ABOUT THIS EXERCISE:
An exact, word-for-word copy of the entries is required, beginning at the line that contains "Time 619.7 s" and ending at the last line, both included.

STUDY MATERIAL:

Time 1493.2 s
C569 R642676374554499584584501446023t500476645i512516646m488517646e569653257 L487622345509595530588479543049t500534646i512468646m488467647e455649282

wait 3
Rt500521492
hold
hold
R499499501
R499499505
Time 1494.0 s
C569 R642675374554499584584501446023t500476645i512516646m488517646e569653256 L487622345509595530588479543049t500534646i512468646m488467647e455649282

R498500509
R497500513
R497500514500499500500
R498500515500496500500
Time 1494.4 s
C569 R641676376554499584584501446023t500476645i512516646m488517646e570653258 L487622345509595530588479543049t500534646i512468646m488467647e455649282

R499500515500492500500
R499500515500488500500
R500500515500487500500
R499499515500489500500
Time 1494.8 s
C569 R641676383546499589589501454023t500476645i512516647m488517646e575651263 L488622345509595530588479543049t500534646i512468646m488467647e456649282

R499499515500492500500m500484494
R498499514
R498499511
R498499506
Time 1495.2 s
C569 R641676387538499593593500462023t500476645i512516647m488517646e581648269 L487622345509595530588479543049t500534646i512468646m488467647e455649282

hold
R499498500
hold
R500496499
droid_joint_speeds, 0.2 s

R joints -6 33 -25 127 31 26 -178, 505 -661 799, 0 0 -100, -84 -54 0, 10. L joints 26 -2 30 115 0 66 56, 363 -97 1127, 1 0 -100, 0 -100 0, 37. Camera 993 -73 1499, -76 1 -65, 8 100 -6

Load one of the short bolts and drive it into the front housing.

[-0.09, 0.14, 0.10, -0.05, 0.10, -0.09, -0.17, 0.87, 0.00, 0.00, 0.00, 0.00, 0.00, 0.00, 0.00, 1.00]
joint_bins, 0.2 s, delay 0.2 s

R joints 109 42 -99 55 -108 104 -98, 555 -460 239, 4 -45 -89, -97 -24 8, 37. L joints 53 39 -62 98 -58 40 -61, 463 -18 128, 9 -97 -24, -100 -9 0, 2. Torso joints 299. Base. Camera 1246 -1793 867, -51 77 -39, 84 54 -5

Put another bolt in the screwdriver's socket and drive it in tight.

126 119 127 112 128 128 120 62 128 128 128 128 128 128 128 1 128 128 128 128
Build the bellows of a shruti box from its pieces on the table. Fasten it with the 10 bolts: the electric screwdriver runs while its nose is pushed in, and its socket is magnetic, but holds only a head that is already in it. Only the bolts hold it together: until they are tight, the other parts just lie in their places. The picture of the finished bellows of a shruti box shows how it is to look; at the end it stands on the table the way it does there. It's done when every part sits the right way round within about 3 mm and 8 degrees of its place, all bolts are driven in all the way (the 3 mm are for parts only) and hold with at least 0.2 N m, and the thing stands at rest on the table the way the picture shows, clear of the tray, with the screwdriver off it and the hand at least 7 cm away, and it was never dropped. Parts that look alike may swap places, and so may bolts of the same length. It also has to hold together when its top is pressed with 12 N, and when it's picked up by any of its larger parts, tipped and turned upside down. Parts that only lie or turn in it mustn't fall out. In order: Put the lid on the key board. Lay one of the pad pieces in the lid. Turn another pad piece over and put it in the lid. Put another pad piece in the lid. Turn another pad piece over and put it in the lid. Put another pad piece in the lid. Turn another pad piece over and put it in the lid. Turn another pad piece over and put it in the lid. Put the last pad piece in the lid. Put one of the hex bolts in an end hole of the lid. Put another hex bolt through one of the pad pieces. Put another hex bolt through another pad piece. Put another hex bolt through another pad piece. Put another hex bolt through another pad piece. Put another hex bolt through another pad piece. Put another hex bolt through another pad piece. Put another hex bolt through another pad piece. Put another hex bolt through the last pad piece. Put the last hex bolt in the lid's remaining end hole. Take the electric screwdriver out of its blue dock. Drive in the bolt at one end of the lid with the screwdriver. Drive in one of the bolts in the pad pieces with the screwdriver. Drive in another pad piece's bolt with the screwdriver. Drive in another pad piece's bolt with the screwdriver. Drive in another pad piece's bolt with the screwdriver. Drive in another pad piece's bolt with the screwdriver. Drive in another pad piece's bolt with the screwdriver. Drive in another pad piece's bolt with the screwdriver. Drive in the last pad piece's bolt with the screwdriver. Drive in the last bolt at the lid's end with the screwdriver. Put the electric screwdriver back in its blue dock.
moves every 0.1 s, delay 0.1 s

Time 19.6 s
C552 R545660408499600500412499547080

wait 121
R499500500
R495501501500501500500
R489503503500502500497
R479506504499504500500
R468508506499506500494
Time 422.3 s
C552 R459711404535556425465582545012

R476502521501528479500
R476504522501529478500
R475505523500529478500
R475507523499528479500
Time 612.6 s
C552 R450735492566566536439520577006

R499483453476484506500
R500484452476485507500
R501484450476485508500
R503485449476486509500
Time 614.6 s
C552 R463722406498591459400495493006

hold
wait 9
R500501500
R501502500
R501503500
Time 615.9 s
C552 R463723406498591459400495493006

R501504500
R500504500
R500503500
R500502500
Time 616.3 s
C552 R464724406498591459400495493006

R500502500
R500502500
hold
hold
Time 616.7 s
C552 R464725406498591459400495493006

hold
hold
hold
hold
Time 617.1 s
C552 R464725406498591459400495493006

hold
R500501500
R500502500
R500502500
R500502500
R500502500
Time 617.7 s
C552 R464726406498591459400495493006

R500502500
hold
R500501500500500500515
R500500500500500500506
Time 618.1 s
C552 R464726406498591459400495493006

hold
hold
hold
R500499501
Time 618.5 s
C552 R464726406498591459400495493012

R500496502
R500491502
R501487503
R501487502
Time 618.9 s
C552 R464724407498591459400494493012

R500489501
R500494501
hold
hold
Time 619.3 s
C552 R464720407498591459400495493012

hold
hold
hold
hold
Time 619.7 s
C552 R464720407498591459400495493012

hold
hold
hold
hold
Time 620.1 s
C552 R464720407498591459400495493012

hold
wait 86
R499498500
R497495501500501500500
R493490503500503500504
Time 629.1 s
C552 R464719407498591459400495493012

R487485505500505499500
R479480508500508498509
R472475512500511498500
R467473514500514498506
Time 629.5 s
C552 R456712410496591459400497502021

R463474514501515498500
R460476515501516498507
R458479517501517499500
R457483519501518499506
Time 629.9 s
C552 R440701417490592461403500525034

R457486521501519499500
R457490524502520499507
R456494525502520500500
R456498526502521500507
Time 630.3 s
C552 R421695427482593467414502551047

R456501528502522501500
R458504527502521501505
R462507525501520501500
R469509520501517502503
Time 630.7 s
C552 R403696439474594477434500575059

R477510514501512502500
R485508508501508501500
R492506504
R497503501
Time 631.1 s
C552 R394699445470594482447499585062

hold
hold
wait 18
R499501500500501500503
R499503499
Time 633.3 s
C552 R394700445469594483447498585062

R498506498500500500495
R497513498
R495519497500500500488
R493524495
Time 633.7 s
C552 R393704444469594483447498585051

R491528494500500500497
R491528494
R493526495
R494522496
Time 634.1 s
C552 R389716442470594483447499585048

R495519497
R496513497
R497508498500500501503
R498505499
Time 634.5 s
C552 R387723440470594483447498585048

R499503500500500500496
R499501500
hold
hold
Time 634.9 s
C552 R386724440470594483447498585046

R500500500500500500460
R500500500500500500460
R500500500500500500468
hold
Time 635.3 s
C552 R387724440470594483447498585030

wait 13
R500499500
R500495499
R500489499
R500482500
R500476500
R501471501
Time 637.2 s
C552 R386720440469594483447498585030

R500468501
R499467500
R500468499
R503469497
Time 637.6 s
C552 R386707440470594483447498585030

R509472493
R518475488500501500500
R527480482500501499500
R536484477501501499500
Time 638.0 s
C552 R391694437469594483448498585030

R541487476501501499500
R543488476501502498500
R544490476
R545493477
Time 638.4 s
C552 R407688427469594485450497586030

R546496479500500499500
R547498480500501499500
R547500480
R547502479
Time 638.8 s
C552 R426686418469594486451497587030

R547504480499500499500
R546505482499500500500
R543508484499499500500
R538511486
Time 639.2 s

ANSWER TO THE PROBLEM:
Time 619.7 s
C552 R464720407498591459400495493012

hold
hold
hold
hold
Time 620.1 s
C552 R464720407498591459400495493012

hold
wait 86
R499498500
R497495501500501500500
R493490503500503500504
Time 629.1 s
C552 R464719407498591459400495493012

R487485505500505499500
R479480508500508498509
R472475512500511498500
R467473514500514498506
Time 629.5 s
C552 R456712410496591459400497502021

R463474514501515498500
R460476515501516498507
R458479517501517499500
R457483519501518499506
Time 629.9 s
C552 R440701417490592461403500525034

R457486521501519499500
R457490524502520499507
R456494525502520500500
R456498526502521500507
Time 630.3 s
C552 R421695427482593467414502551047

R456501528502522501500
R458504527502521501505
R462507525501520501500
R469509520501517502503
Time 630.7 s
C552 R403696439474594477434500575059

R477510514501512502500
R485508508501508501500
R492506504
R497503501
Time 631.1 s
C552 R394699445470594482447499585062

hold
hold
wait 18
R499501500500501500503
R499503499
Time 633.3 s
C552 R394700445469594483447498585062

R498506498500500500495
R497513498
R495519497500500500488
R493524495
Time 633.7 s
C552 R393704444469594483447498585051

R491528494500500500497
R491528494
R493526495
R494522496
Time 634.1 s
C552 R389716442470594483447499585048

R495519497
R496513497
R497508498500500501503
R498505499
Time 634.5 s
C552 R387723440470594483447498585048

R499503500500500500496
R499501500
hold
hold
Time 634.9 s
C552 R386724440470594483447498585046

R500500500500500500460
R500500500500500500460
R500500500500500500468
hold
Time 635.3 s
C552 R387724440470594483447498585030

wait 13
R500499500
R500495499
R500489499
R500482500
R500476500
R501471501
Time 637.2 s
C552 R386720440469594483447498585030

R500468501
R499467500
R500468499
R503469497
Time 637.6 s
C552 R386707440470594483447498585030

R509472493
R518475488500501500500
R527480482500501499500
R536484477501501499500
Time 638.0 s
C552 R391694437469594483448498585030

R541487476501501499500
R543488476501502498500
R544490476
R545493477
Time 638.4 s
C552 R407688427469594485450497586030

R546496479500500499500
R547498480500501499500
R547500480
R547502479
Time 638.8 s
C552 R426686418469594486451497587030

R547504480499500499500
R546505482499500500500
R543508484499499500500
R538511486
Time 639.2 s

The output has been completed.